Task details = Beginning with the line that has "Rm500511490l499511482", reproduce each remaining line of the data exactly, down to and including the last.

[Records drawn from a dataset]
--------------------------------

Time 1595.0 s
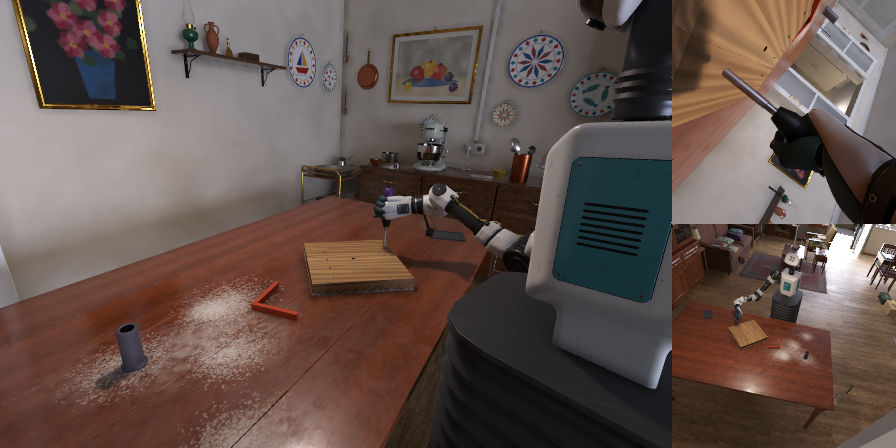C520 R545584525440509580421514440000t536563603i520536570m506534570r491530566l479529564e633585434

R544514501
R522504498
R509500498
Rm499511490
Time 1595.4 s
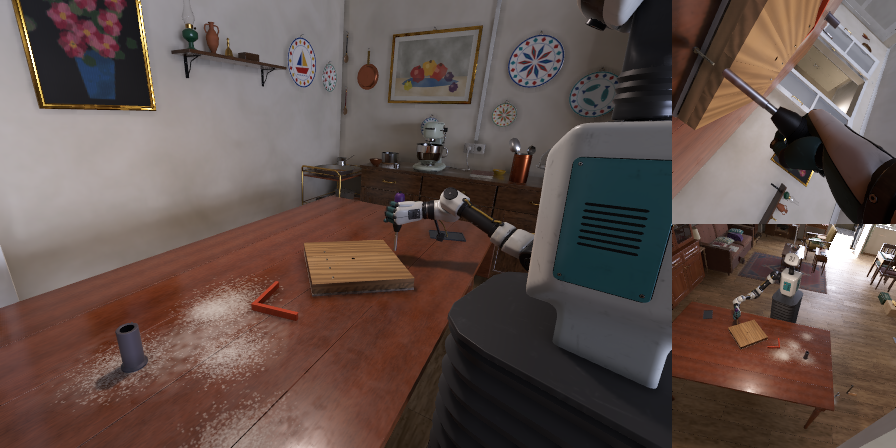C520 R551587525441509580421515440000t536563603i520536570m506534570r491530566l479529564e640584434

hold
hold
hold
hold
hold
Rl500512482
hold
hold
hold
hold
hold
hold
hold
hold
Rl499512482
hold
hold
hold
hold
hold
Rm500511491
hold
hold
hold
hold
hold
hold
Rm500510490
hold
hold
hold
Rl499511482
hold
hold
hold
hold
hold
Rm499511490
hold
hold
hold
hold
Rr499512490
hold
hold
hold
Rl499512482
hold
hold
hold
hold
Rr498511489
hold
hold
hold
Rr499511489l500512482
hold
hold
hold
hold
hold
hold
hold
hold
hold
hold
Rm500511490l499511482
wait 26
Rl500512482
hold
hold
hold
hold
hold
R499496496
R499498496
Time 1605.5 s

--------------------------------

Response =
Rm500511490l499511482
wait 26
Rl500512482
hold
hold
hold
hold
hold
R499496496
R499498496
Time 1605.5 s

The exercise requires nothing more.